Eliminating SPI from RI triggers - take 2 - Mailing list pgsql-hackers

From Amit Langote
Subject Eliminating SPI from RI triggers - take 2
Date
Msg-id CA+HiwqG5e8pk8s7+7zhr1Nc_PGyhEdM5f=pHkMOdK1RYWXfJsg@mail.gmail.com
Whole thread Raw
Responses Re: Eliminating SPI from RI triggers - take 2
Re: Eliminating SPI from RI triggers - take 2
List pgsql-hackers
Hi,

I had proposed $subject for some RI trigger functions in the last dev
cycle [1].  Briefly, the proposal was to stop using an SQL query
(using the SPI interface) for RI checks that could be done by directly
scanning the primary/unique key index of the referenced table, which
must always be there.  While acknowledging that the patch showed a
clear performance benefit, Tom gave the feedback that doing so only
for some RI checks but not others is not very desirable [2].

The other cases include querying the referencing table when deleting
from the referenced table to handle the referential action clause.
Two main hurdles to not using an SQL query for those cases that I
hadn't addressed were:

1) What should the hard-coded plan be?  Referencing table may not
always have an index on the queried foreign key columns.  Even if
there is one, it's not clear if scanning it is *always* better than
scanning the whole table to find the matching rows.
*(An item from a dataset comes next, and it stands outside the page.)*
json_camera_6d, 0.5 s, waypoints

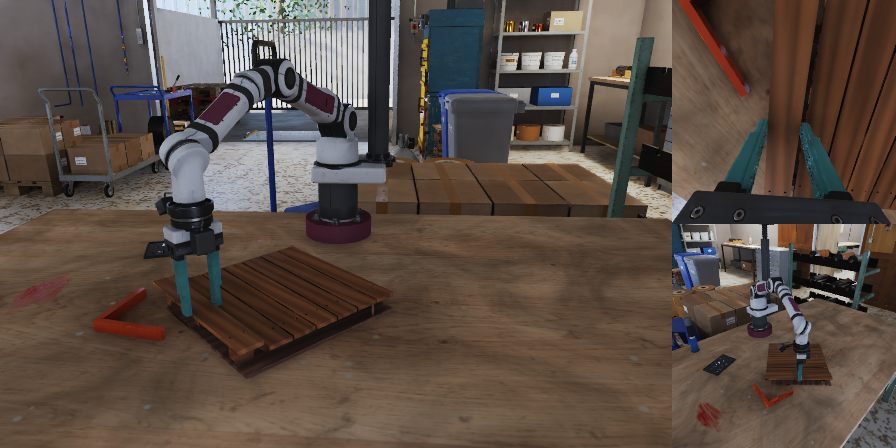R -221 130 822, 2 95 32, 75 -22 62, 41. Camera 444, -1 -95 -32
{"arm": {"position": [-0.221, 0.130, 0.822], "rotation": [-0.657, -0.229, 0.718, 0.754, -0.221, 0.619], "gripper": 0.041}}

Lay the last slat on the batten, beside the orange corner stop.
2) While the RI check functions for RESTRICT and NO ACTION actions
issue a `SELECT ... LIMIT 1` query, those for CASCADE and SET actions
issue a `UPDATE SET / DELETE`.  I had no good idea as to how much of
the executor functionality would need to be replicated in order to
perform the update/delete actions without leaving the ri_triggers.c
module.

We had an unconference session to discuss these concerns at this
year's PGCon, whose minutes can be found at [3].  Among other
suggestions, one was to only stop using the SPI interface to issue the
RI check/action queries, while continuing to use the same SQL queries
as now.  That means creating a copy in ri_triggers.c of the
functionality of SPI_prepare(), which creates the CachedPlanSource for
the query, and of SPI_execute_plan(), which executes a CachedPlan
obtained from that CachedPlanSource to produce the result tuples if
any.   That may not have the same performance boost as skipping the
planner/plancache and the executor altogether, but at least it becomes
easier to check the difference between semantic behaviors of an RI
query implemented as SQL and another implemented using some hard-coded
plan if we choose to do, because the logic would no longer be divided
between ri_trigger.c and spi.c.  I think that will, at least to some
degree, alleviate the concerns that Tom expressed about the previous
effort.

So, I hacked together a patch (attached 0001) that invents an "RI
plan" construct (struct RIPlan) to replace the use of an "SPI plan"
(struct _SPI_plan).  While the latter encapsulates the
CachedPlanSource of an RI query directly, I decided to make it an
option for a given RI trigger to specify whether it would like to have
its RIPlan store CachedPlanSource if its check is still implemented as
an SQL query or something else if the implementation will be a
hard-coded plan.  RIPlan contains callbacks to create, execute,
validate, and free a plan that implements a given RI query.  For
example, an RI plan for checks implemented as SQL will call the
callback ri_SqlStringPlanCreate() to parse the query and allocate a
CachedPlanSource and ri_SqlStringPlanExecute() to a CachedPlan and
executes it PlannedStmt using the executor interface directly.
Remaining callbacks ri_SqlStringPlanIsValid() and
ri_SqlStringPlanFree() use CachedPlanIsValid() and DropCachedPlan(),
respectively, to validate and free a CachedPlan.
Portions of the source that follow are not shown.